Then Reid launched forward and ran into the trees. He made small yipping sounds that got the others even more worked up than they already were. They answered with similar sounds, and one by one, according to hierarchy, followed him into the trees. I was left alone in the circle of power.

And it didn’t drain the way it had the first time. It stayed with me, less than when the wolves were with me, but still there. When I stepped into the trees, I felt it drain out with me, and I knew that if any other human walked in there now it would just be a patch of dead earth.

I made my way through the trees, back home. I felt the night air almost like a whisper on my skin, and I could feel the power of the pack, knew where they were. I knew this wasn’t going to last, not while Reid was away. I couldn’t draw power by myself the way I could when I was with him. It was because of him.

But I loved it. I loved that I was part of something bigger, and I relished the power, drank in the energy. It was so much more than just an ordinary human life.

And I knew there was no way I could go back. It was the reason I’d married Reid in the first place, even when I knew he was a wolf. His power had touched me from the start, even if it hadn’t been that prominent then. A life without him just wouldn’t have been enough.

It was the same now. A normal, human life just wasn’t going to be enough anymore. Once you taste magic, you never want to let it go again.

When I got home I crawled into bed, tucking the covers under my chin. The night pressed against the windows, like it was searching for me.

We’d been through a hell of a journey, Reid and I. But every time it had ended well.
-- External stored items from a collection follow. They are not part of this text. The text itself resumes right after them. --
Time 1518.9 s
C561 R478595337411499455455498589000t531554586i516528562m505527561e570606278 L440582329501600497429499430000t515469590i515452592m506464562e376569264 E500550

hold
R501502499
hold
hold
That was all I needed. It didn’t matter what came my way now. We were happy, I was happy. And that was good enough for me.

I rolled onto my side and curled into a ball. There was only a future left now. A future that was going to be a hell of a lot more interesting that things have been so far. Just me and Reid, and nothing could come between us now.

 

 

Chapter 1

Allegra

When Reid is away, everything is normal. I’m a military wife that lives at the base and sells beauty products to the other military wives. I take part in bake sales and stork parties and I plan events and meet-and-greets because that’s what we do here. We’ve always stuck together as the wives of soldiers to be there for each other and make sure that we all have someone to turn to.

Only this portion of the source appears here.